While it may certainly seem from the outside that this is all mathematicians do, and while Western models of logic separate formal syntax and formal semantics in a way that seems to encourage this line of thought, it does not gel with my personal experience of actually doing proofs. Seldom can a real proof be hit upon simply by pushing symbols around on a piece of paper. At least for me, thinking about a hard mathematical problem involved trying very hard to “see” what was going on behind the symbols: symbols barely came into it. Strangely enough, the harder the proof, the more I thought I was seeing something that was already there! And even in those cases when one does merely shuffle things around, there is a crucial psychological difference between staring at a bunch of symbols on a page and hitting the Eureka moment. The proof is complete, I would argue, only with the latter. (This is not a “proof” that formalism is wrong, but merely an observation that it doesn’t fit with the phenomenology of at least some mathematicians.)
So where does bhāvanā come into the picture here? I would like to suggest (without proof, hehe) that what makes a proof a proof is precisely the fact that when(ever) it is understood correctly, it reliably and unfailingly brings into being in our minds a mathematical truth, in a manner that is at least intersubjectively valid, if not objectively. A proof is the means by which a particular mathematical end (a fact, a theorem, a lemma, or whatever) is attained.
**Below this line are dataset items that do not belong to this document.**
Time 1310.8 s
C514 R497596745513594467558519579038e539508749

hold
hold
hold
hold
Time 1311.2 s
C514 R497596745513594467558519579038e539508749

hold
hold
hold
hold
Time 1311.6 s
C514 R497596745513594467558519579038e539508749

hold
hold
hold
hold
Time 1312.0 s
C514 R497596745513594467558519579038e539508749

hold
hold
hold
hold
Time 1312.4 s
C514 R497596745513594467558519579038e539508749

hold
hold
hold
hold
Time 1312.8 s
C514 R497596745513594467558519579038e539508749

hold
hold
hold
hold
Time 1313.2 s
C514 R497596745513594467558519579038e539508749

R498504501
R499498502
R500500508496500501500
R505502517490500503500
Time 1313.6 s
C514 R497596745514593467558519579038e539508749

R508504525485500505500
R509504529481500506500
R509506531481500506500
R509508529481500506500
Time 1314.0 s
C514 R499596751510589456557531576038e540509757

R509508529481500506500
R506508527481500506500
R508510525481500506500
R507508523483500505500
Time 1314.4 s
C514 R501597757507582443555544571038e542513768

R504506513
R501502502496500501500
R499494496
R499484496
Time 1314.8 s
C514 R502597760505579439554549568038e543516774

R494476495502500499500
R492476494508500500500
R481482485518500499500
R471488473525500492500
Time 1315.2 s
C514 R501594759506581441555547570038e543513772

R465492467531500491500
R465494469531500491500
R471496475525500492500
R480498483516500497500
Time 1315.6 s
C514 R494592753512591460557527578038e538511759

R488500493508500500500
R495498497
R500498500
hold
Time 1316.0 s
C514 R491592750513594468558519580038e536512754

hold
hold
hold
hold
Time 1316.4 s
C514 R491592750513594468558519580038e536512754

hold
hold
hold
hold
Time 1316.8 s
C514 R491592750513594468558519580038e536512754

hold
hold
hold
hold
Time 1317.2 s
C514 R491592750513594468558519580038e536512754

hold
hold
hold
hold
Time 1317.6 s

I have been vaguely inclined towards this manner of thinking ever since I read one of the greatest math books written in recent times in my opinion, Tristan Needham’s Visual Complex Analysis. Needham takes perhaps the most aesthetically remarkable branch of modern mathematics and offers a fabulous tour of its key features and structures in a manner that emphasizes visual and geometric thinking over the algebraic. (That is, he encourages you to prove things not by pushing symbols on paper but by visualizing, rotating, and dilating mathematical structures.) Given my prior bias towards visualizing mathematical structures, this book has been particularly enjoyable to read. (Perhaps my favorite exercise in visualization is the one in which I had to “see” the complex logarithm multifunction twisting and lifting the complex plane into an infinite helix.)
This process of visualizing a mathematical object is both deeply personal and yet objectively available. Two people who visualize a mathematical object will both agree on its key characteristics and its relevant properties, and may yet visualize it in ways that differ quite dramatically (and yet inexpressibly) from each other. To me, this situation bears a thought-provoking resemblance to Hindu/Buddhist meditative exercises in which devotees are asked to bring-into-being a particular deity in their minds, and are usually given elaborate visual descriptions of the deity’s characteristics to aid them in the process. Two different devotees may thus both bring-into-being very different versions of the same deity in their own minds, while yet agreeing fully on all of the key features possessed by this deity. The former half allows them to “take ownership” of the deity, in a sense; the latter half lets them participate in a shared conversation with others about the deity. Of course, by comparing meditative exercises with mathematical proofs, I intend to make neither religious claims about mathematical entities nor mathematical claims about religious entities!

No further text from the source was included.